Denticon Performance Degraded
Incident Report for Planet DDS
Postmortem

Denticon reported slowness around 6:00 AM PST on Tuesday, July 14, 2020.

During the initial investigation we started to eliminate some of the potential causes. One of these was an update to fix problems with the new word processor released the night before. Even with the potential of this update causing issue being low, we removed this update.

After further investigation, we narrowed the source of the slowness down to our Load Balancer. Manufactured by Kemp. A load balancer directs our web traffic to the 20 Denticon web servers , depending on which server has the lightest load. Its job is to make sure that each user has the best possible user experience by optimizing the use of all our servers at their peak performance.

We installed a firmware update for our load balancer on Saturday July 11, 2020. All appeared to be functioning correctly on Sunday and Monday until this morning when things got slow.

We determined that the caching and compression in the load balancer was not functioning properly. Working with Kemp engineers we continued to trouble shoot and look for potential issues. After a few troubleshooting actions, we determined, turning caching off dramatically improved performance. This is counter intuitive, but with the need to stabilize the system being critical, we decided to test this configuration. With continued monitoring we observed that with more and more users, the system stabilized and remained so over an extended period of time. We decided to temporarily leave it this way for the remainder of the day.

After more discussions with the Kemp engineers, our plan of action is to roll back the changes made to the Kemp firmware and put it back to its stable state, prior to the Saturday update. Our plan is to start and complete this rollback process tonight, Tuesday, July 14, after 09:00 PM PST. Once the rollback is complete, we will test and monitor the system to make sure that it is performing at its expected high level. Late tonight and early tomorrow morning, we will continue to monitor and be ready to take any action necessary if we see any issues.

In parallel, we will continue to work with the Kemp engineers and review logs and test out the new firmware to understand the core issue. We will only upgrade the software when we are 100% comfortable with the root cause and fixes for those causes have been addressed by Kemp.

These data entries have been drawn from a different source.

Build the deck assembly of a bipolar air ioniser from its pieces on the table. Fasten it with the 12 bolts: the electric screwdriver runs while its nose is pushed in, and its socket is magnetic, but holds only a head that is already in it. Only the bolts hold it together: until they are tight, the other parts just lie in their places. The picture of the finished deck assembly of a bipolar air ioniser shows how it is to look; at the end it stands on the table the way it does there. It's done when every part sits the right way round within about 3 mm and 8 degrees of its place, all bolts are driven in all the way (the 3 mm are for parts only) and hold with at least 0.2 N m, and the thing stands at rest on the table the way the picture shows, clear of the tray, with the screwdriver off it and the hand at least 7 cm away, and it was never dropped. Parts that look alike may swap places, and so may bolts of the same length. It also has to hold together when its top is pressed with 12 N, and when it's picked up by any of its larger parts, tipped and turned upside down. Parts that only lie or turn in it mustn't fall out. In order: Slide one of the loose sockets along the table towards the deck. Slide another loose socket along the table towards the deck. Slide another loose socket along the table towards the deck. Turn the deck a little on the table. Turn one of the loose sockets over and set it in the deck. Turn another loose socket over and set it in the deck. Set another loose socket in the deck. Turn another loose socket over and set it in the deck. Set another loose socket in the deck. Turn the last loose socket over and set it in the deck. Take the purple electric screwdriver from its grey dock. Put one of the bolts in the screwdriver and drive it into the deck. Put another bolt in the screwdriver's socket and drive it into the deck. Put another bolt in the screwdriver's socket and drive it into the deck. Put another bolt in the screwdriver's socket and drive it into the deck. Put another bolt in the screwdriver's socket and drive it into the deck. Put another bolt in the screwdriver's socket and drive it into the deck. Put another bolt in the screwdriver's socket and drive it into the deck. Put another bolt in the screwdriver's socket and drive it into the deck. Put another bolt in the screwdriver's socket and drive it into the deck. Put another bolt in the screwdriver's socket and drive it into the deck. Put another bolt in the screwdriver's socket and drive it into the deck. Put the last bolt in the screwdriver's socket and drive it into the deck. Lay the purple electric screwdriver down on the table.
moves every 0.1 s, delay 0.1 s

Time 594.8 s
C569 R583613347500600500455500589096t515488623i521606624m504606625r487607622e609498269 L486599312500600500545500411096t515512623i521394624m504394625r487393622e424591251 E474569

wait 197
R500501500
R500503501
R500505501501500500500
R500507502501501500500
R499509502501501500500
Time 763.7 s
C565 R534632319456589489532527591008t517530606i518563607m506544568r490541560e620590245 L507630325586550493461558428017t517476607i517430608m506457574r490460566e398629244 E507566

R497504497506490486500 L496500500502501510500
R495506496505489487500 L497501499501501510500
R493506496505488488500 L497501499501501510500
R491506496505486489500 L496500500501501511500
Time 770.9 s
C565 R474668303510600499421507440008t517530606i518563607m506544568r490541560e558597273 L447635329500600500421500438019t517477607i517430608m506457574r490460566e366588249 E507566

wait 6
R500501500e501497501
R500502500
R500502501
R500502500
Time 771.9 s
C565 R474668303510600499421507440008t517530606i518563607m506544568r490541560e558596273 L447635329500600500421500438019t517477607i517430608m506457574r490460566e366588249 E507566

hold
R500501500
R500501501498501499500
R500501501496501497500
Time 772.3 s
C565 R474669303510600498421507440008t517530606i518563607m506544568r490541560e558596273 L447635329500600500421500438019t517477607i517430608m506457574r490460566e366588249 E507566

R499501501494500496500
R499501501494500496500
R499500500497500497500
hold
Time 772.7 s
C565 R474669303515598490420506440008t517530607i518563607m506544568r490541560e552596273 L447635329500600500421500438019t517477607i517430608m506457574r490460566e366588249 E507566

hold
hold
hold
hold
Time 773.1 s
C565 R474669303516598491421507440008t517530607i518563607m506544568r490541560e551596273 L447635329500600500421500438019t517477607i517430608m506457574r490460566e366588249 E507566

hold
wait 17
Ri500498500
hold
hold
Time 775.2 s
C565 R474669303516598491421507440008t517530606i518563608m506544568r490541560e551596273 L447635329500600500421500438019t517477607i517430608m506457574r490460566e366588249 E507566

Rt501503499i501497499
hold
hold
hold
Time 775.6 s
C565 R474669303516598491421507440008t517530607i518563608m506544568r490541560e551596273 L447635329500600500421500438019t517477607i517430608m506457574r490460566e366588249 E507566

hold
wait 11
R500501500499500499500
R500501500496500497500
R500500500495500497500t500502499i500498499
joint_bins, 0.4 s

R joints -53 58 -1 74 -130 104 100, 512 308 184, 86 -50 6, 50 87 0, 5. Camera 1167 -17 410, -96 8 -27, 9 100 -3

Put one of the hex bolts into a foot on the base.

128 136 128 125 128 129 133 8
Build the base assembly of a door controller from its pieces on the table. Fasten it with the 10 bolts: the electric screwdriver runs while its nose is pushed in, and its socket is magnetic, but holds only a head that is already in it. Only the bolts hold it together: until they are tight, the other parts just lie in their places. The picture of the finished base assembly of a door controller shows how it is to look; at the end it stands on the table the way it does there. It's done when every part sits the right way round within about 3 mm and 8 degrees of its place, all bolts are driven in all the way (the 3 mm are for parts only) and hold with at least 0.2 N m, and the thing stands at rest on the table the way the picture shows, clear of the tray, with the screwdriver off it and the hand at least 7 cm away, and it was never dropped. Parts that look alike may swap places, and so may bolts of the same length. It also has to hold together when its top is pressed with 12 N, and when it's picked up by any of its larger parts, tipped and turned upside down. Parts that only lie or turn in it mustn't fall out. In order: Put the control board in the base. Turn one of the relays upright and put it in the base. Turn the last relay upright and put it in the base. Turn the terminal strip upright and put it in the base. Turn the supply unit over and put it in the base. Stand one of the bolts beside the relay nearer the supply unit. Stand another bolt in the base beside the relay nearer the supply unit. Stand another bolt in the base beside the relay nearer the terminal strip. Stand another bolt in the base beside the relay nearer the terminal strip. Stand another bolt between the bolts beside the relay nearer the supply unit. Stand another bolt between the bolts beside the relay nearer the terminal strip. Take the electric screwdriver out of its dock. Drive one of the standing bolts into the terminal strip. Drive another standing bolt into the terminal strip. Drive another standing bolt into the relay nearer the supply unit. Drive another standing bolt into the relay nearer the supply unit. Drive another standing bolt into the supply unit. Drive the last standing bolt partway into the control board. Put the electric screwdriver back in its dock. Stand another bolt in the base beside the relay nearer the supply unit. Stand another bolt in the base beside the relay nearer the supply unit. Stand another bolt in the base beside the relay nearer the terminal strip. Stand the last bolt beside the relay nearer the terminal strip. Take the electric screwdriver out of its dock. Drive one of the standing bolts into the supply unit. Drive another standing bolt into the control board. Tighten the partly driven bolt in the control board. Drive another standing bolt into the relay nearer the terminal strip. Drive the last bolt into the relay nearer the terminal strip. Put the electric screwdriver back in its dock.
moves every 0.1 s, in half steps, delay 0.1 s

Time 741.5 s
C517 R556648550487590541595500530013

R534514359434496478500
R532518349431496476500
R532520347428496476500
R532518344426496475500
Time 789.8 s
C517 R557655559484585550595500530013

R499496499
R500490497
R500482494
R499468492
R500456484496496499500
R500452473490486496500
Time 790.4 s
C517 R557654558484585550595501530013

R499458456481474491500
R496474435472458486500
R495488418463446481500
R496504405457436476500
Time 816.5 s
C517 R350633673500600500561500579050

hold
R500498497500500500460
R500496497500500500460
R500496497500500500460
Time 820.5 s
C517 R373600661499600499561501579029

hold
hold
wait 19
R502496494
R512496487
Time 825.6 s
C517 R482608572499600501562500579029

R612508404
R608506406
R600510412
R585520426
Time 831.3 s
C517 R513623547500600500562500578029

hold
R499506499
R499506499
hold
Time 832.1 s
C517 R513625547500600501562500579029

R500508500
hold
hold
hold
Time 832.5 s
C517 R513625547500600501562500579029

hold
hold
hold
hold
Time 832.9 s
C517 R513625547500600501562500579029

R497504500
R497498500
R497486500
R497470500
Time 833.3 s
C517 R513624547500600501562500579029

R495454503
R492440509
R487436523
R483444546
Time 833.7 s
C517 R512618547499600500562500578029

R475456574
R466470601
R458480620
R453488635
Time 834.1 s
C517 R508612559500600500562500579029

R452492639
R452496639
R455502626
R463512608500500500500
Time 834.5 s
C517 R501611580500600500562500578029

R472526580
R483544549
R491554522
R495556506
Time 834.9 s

Posted Jul 14, 2020 - 21:14 PDT

Resolved
This incident has been resolved. We will update the postmortem soon.
Posted Jul 14, 2020 - 10:24 PDT
Monitoring
A fix has been implemented and we are monitoring the results.
Posted Jul 14, 2020 - 10:23 PDT
Identified
The issue has been identified and a fix is being implemented.
Posted Jul 14, 2020 - 10:23 PDT
Update
We are continuing to investigate this issue.
Posted Jul 14, 2020 - 06:38 PDT
Investigating
We are experiencing unusually heavy loads which is causing some performance degradation in Denticon. We are currently investigating the root cause. We hope to have this resolved as quickly as possible.
Posted Jul 14, 2020 - 06:37 PDT
This incident affected: Denticon Group (Denticon).